That was five years ago. It felt weird for about ten seconds. These days I find code with syntax highlighting very noisy and almost impossible to deep read.

It's quite possible that it was always like this, but that I was numbed to the effects and lacked reference points.

Whatever the case, I don't miss it at all.



I also tried coding without syntax highlighting but it only lasted a few months.

One of the downsides is that when you show your code to other developers who don't have the necessary visual bandwidth, they get uncomfortable.

One of the few things syntax highlighting actually helps with is for catching typos in keywords. (To the trained eye, this could be replaced with just bolding or italicizing the keywords.)

Today I'm using "the colorful words" again (as non-technical associates have described syntax highlighted code), and still looking for a syntax highlighting theme which does not look like crap. (Gruvbox is the closest I've gotten yet.)

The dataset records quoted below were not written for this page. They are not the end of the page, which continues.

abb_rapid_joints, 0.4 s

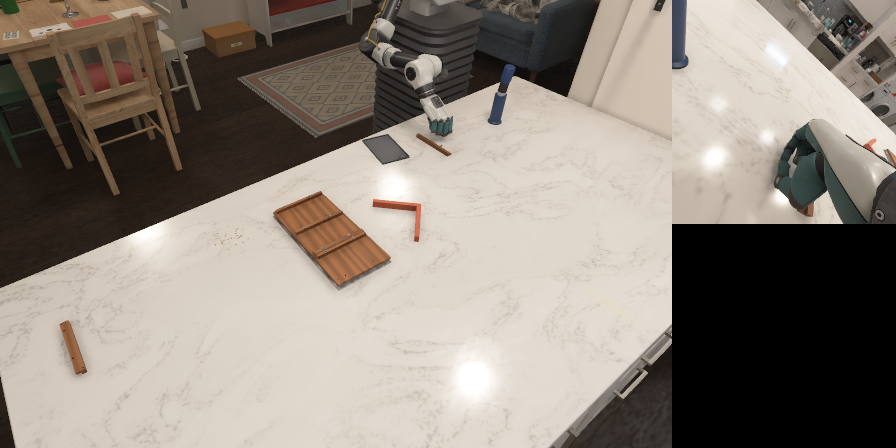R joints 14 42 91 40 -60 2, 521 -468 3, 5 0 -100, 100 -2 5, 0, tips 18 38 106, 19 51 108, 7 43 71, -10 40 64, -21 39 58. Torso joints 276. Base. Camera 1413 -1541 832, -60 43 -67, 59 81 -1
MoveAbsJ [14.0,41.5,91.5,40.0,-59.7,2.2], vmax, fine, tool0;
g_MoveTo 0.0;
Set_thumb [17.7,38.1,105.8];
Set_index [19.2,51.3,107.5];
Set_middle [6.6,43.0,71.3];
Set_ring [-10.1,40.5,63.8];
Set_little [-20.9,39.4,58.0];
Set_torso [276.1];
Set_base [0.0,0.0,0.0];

Giving each identifier its own color (e.g. https://medium.com/@evnbr/coding-in-color-3a6db2743a1e) is another interesting idea.


I strongly recommend trying a middle ground. I find nearly all highlighting schemes in use today overly garish, so I always find myself customising my own with relatively few colours with the idea of doing as little as possible to bring out the structure of the code:

- Comments and string literals can look like code without being code, so they get their own separate colours to make it easier to quickly scan past to where they end.

- Types live in a different dimension from the rest of the code, and tell me a lot about what it does, so they get a different colour.

And, finally, the one I've been trying for a while but am still not convinced about:

- Structural keywords (for loops, branches, etc.) get a separate colour as well.

All these colours are of course relatively neutral. I'm especially confused by people who use bright red for anything. That's a colour I use extremely sparsely for actual errors and bugs.